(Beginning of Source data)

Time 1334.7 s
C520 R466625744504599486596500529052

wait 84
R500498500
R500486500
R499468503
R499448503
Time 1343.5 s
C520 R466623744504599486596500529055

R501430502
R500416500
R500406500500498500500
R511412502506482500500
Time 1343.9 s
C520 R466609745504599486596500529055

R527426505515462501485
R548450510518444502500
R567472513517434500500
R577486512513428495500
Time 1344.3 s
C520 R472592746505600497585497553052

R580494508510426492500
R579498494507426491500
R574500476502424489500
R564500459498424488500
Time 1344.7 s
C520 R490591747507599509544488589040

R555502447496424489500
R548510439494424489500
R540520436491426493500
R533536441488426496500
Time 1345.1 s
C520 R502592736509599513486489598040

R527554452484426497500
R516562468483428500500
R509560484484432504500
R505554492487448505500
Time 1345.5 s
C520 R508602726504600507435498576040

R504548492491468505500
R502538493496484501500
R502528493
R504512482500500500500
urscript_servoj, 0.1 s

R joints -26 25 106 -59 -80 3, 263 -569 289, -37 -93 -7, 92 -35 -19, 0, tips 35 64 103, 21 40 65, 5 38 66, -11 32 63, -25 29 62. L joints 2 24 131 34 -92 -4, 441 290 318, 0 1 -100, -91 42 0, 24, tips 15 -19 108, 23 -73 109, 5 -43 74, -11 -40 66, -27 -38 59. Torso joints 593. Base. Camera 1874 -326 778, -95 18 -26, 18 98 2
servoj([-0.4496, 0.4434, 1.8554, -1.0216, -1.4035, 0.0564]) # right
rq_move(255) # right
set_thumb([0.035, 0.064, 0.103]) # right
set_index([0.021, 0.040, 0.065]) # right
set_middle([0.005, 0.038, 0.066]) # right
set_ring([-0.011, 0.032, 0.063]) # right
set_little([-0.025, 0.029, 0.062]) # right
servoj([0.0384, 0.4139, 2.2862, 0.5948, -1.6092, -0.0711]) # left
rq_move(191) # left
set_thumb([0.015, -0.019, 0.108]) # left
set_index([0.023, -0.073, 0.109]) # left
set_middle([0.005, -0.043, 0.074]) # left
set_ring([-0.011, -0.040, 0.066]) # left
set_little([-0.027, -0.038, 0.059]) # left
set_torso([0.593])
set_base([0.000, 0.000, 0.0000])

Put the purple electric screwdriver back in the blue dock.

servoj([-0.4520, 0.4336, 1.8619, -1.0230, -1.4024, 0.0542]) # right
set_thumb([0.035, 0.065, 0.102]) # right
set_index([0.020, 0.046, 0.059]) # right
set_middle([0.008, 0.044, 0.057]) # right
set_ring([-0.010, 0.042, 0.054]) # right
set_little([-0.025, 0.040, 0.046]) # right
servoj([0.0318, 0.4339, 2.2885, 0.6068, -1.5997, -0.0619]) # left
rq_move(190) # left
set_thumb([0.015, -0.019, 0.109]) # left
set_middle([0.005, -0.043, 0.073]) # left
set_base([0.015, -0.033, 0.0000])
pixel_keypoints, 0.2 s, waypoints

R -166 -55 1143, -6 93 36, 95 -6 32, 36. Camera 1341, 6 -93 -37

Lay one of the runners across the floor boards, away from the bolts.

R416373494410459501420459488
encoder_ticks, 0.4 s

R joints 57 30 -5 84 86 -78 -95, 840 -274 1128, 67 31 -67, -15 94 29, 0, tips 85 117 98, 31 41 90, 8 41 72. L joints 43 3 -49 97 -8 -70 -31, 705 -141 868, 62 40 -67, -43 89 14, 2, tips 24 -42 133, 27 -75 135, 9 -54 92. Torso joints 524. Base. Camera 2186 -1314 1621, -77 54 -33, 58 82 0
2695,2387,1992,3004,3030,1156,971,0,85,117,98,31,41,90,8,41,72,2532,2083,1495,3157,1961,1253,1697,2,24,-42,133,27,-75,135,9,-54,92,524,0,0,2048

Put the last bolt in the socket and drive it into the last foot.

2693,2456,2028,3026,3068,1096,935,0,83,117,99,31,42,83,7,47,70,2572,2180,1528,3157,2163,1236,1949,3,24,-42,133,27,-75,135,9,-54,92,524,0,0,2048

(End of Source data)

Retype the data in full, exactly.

Time 1334.7 s
C520 R466625744504599486596500529052

wait 84
R500498500
R500486500
R499468503
R499448503
Time 1343.5 s
C520 R466623744504599486596500529055

R501430502
R500416500
R500406500500498500500
R511412502506482500500
Time 1343.9 s
C520 R466609745504599486596500529055

R527426505515462501485
R548450510518444502500
R567472513517434500500
R577486512513428495500
Time 1344.3 s
C520 R472592746505600497585497553052

R580494508510426492500
R579498494507426491500
R574500476502424489500
R564500459498424488500
Time 1344.7 s
C520 R490591747507599509544488589040

R555502447496424489500
R548510439494424489500
R540520436491426493500
R533536441488426496500
Time 1345.1 s
C520 R502592736509599513486489598040

R527554452484426497500
R516562468483428500500
R509560484484432504500
R505554492487448505500
Time 1345.5 s
C520 R508602726504600507435498576040

R504548492491468505500
R502538493496484501500
R502528493
R504512482500500500500
urscript_servoj, 0.1 s

R joints -26 25 106 -59 -80 3, 263 -569 289, -37 -93 -7, 92 -35 -19, 0, tips 35 64 103, 21 40 65, 5 38 66, -11 32 63, -25 29 62. L joints 2 24 131 34 -92 -4, 441 290 318, 0 1 -100, -91 42 0, 24, tips 15 -19 108, 23 -73 109, 5 -43 74, -11 -40 66, -27 -38 59. Torso joints 593. Base. Camera 1874 -326 778, -95 18 -26, 18 98 2
servoj([-0.4496, 0.4434, 1.8554, -1.0216, -1.4035, 0.0564]) # right
rq_move(255) # right
set_thumb([0.035, 0.064, 0.103]) # right
set_index([0.021, 0.040, 0.065]) # right
set_middle([0.005, 0.038, 0.066]) # right
set_ring([-0.011, 0.032, 0.063]) # right
set_little([-0.025, 0.029, 0.062]) # right
servoj([0.0384, 0.4139, 2.2862, 0.5948, -1.6092, -0.0711]) # left
rq_move(191) # left
set_thumb([0.015, -0.019, 0.108]) # left
set_index([0.023, -0.073, 0.109]) # left
set_middle([0.005, -0.043, 0.074]) # left
set_ring([-0.011, -0.040, 0.066]) # left
set_little([-0.027, -0.038, 0.059]) # left
set_torso([0.593])
set_base([0.000, 0.000, 0.0000])

Put the purple electric screwdriver back in the blue dock.

servoj([-0.4520, 0.4336, 1.8619, -1.0230, -1.4024, 0.0542]) # right
set_thumb([0.035, 0.065, 0.102]) # right
set_index([0.020, 0.046, 0.059]) # right
set_middle([0.008, 0.044, 0.057]) # right
set_ring([-0.010, 0.042, 0.054]) # right
set_little([-0.025, 0.040, 0.046]) # right
servoj([0.0318, 0.4339, 2.2885, 0.6068, -1.5997, -0.0619]) # left
rq_move(190) # left
set_thumb([0.015, -0.019, 0.109]) # left
set_middle([0.005, -0.043, 0.073]) # left
set_base([0.015, -0.033, 0.0000])
pixel_keypoints, 0.2 s, waypoints

R -166 -55 1143, -6 93 36, 95 -6 32, 36. Camera 1341, 6 -93 -37

Lay one of the runners across the floor boards, away from the bolts.

R416373494410459501420459488
encoder_ticks, 0.4 s

R joints 57 30 -5 84 86 -78 -95, 840 -274 1128, 67 31 -67, -15 94 29, 0, tips 85 117 98, 31 41 90, 8 41 72. L joints 43 3 -49 97 -8 -70 -31, 705 -141 868, 62 40 -67, -43 89 14, 2, tips 24 -42 133, 27 -75 135, 9 -54 92. Torso joints 524. Base. Camera 2186 -1314 1621, -77 54 -33, 58 82 0
2695,2387,1992,3004,3030,1156,971,0,85,117,98,31,41,90,8,41,72,2532,2083,1495,3157,1961,1253,1697,2,24,-42,133,27,-75,135,9,-54,92,524,0,0,2048

Put the last bolt in the socket and drive it into the last foot.

2693,2456,2028,3026,3068,1096,935,0,83,117,99,31,42,83,7,47,70,2572,2180,1528,3157,2163,1236,1949,3,24,-42,133,27,-75,135,9,-54,92,524,0,0,2048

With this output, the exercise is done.